FLORIDA — Florida's election results will officially be certified on Tuesday and over the weekend, Democrats Andrew Gillum and Bill Nelson conceded.

And now Republicans Ron DeSantis and Rick Scott will take on new roles representing the state.

After nearly two weeks of back and forth, both sides agree it is time to move forward.

Things will get back to normal at election offices after a long campaign season that went far beyond Election Day.

The senate race did end Sunday with Bill Nelson conceding Scott.  

The two were in a heated battle legally and politically during a contested machine and hand recount.

Scott kept his lead of just more than 12,000 votes to take Nelson's seat.

After a machine recount and a hand recount, it was clear over the weekend that the long-serving Democrat would not be going into his fourth term as a U.S. senator.

"I was not victorious in this race," Nelson said.

Nelson picked up votes during the recounts, but not enough by Sunday's deadline as the former astronaut was shy by 10,000 votes.

"There are great decisions ahead that will shape the course and character of America in the 21st century. And yes, I will continue to fight hard for what's right, and I will also encourage others to seek common ground with their colleagues. Colleagues on the other side of the aisle," he vowed.

His Republican opponent will make the transition from governor into his new job as Florida's junior U.S. senator in Washington.

Scott released a statement after Nelson conceded Sunday.

"We must do what Americans have always done: Come together for the good of our state and our country. My focus will not be on looking backward, but on doing exactly what I ran on: making Washington work,'' he swore.

There has not been two Republican senators in Florida since the Civil War.

Nelson was not the only Democrat to have lost a huge seat. Gillum did not claim victory to the governor's seat.

"R.J. and I wanted to take a moment to congratulate Mr. DeSantis on becoming the next governor of the great state of Florida," he announced.

After the Tallahassee mayor conceded on Saturday, Governor-elect DeSantis tweeted, "This was a hard-fought campaign. Now it's time to bring Florida together."

Democrat Fried Leads Republican Caldwell In Agricultural Commissioner's Race

But one race still remains an outlier and that the Agricultural Commissioner race where less than 7,000 votes separate the candidates.

For Democrat Nikki Fried and Republican Matt Caldwell for Commissioner of Agriculture and Consumer Services, the race came down to just 6,700-vote difference.

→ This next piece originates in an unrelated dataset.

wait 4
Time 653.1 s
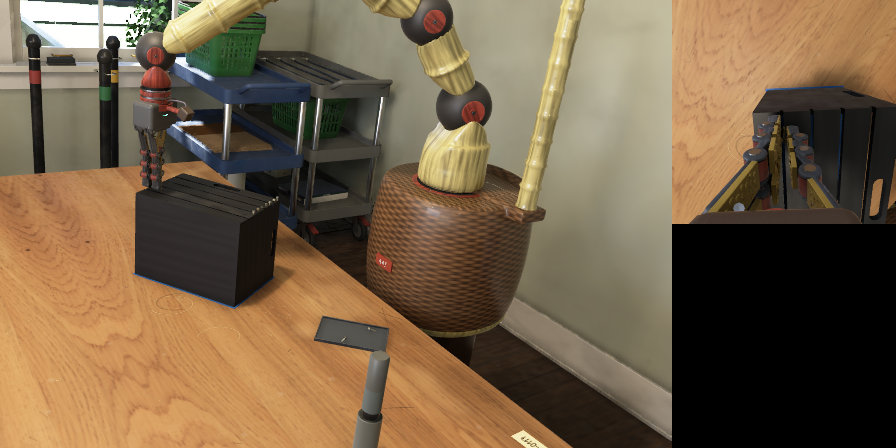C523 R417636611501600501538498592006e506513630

Under state law, a candidate can contest the results of the election 10 days after certification, which is set for Tuesday.

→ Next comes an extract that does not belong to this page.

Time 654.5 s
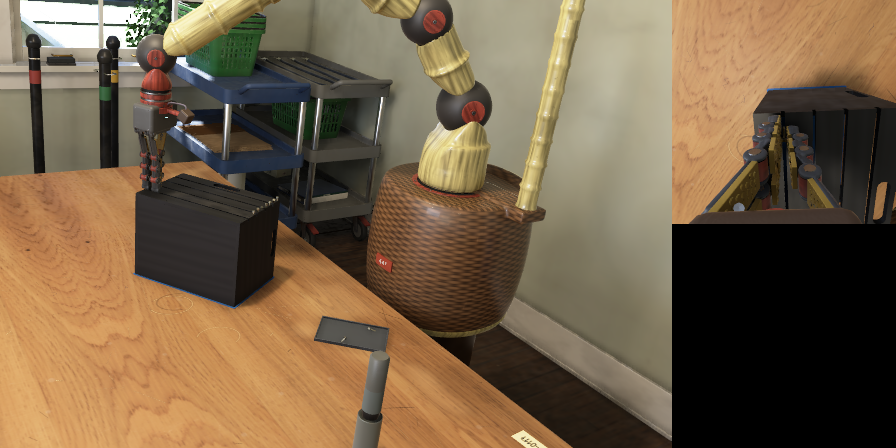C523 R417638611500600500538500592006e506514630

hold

Caldwell is more than 6,000 votes behind after the machine and hand recount, however his campaign says they want Palm Beach County to keep counting votes.

It says there could be enough votes there to overcome Fried's lead.

The deadline for local supervisor of elections to report vote totals was Sunday. The state deadline to certify the total vote is Tuesday.

Palm Beach County says it may not be done counting votes until December 15.